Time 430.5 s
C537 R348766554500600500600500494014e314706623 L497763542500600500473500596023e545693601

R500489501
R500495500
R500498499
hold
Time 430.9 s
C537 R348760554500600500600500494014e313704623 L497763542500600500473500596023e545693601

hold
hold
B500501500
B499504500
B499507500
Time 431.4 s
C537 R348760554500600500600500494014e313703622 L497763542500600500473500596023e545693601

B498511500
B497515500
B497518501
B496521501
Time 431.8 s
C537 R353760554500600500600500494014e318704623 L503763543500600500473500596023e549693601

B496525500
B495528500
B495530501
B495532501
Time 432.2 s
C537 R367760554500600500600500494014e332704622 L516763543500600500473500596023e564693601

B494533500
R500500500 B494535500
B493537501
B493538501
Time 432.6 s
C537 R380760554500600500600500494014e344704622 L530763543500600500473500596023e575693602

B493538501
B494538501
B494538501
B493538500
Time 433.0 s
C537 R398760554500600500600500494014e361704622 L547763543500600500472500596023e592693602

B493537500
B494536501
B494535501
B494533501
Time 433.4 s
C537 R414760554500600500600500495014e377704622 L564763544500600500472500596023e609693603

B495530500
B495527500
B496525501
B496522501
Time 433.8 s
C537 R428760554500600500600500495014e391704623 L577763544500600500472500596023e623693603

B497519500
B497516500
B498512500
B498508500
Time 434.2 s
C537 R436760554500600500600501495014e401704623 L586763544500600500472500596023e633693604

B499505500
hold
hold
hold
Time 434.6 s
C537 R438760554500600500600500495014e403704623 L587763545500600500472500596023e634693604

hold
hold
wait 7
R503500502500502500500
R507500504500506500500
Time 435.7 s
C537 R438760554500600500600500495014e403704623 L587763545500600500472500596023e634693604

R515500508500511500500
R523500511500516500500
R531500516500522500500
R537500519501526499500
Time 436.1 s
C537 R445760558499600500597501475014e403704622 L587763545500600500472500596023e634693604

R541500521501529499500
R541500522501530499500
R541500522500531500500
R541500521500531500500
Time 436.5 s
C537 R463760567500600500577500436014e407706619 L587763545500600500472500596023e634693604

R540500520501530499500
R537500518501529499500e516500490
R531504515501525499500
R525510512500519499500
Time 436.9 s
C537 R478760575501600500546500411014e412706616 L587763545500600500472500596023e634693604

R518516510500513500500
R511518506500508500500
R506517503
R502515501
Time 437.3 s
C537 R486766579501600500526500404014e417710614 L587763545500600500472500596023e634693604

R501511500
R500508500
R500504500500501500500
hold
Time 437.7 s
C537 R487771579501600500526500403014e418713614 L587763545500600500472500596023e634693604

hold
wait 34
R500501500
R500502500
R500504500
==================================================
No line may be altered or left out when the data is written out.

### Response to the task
Time 430.5 s
C537 R348766554500600500600500494014e314706623 L497763542500600500473500596023e545693601

R500489501
R500495500
R500498499
hold
Time 430.9 s
C537 R348760554500600500600500494014e313704623 L497763542500600500473500596023e545693601

hold
hold
B500501500
B499504500
B499507500
Time 431.4 s
C537 R348760554500600500600500494014e313703622 L497763542500600500473500596023e545693601

B498511500
B497515500
B497518501
B496521501
Time 431.8 s
C537 R353760554500600500600500494014e318704623 L503763543500600500473500596023e549693601

B496525500
B495528500
B495530501
B495532501
Time 432.2 s
C537 R367760554500600500600500494014e332704622 L516763543500600500473500596023e564693601

B494533500
R500500500 B494535500
B493537501
B493538501
Time 432.6 s
C537 R380760554500600500600500494014e344704622 L530763543500600500473500596023e575693602

B493538501
B494538501
B494538501
B493538500
Time 433.0 s
C537 R398760554500600500600500494014e361704622 L547763543500600500472500596023e592693602

B493537500
B494536501
B494535501
B494533501
Time 433.4 s
C537 R414760554500600500600500495014e377704622 L564763544500600500472500596023e609693603

B495530500
B495527500
B496525501
B496522501
Time 433.8 s
C537 R428760554500600500600500495014e391704623 L577763544500600500472500596023e623693603

B497519500
B497516500
B498512500
B498508500
Time 434.2 s
C537 R436760554500600500600501495014e401704623 L586763544500600500472500596023e633693604

B499505500
hold
hold
hold
Time 434.6 s
C537 R438760554500600500600500495014e403704623 L587763545500600500472500596023e634693604

hold
hold
wait 7
R503500502500502500500
R507500504500506500500
Time 435.7 s
C537 R438760554500600500600500495014e403704623 L587763545500600500472500596023e634693604

R515500508500511500500
R523500511500516500500
R531500516500522500500
R537500519501526499500
Time 436.1 s
C537 R445760558499600500597501475014e403704622 L587763545500600500472500596023e634693604

R541500521501529499500
R541500522501530499500
R541500522500531500500
R541500521500531500500
Time 436.5 s
C537 R463760567500600500577500436014e407706619 L587763545500600500472500596023e634693604

R540500520501530499500
R537500518501529499500e516500490
R531504515501525499500
R525510512500519499500
Time 436.9 s
C537 R478760575501600500546500411014e412706616 L587763545500600500472500596023e634693604

R518516510500513500500
R511518506500508500500
R506517503
R502515501
Time 437.3 s
C537 R486766579501600500526500404014e417710614 L587763545500600500472500596023e634693604

R501511500
R500508500
R500504500500501500500
hold
Time 437.7 s
C537 R487771579501600500526500403014e418713614 L587763545500600500472500596023e634693604

hold
wait 34
R500501500
R500502500
R500504500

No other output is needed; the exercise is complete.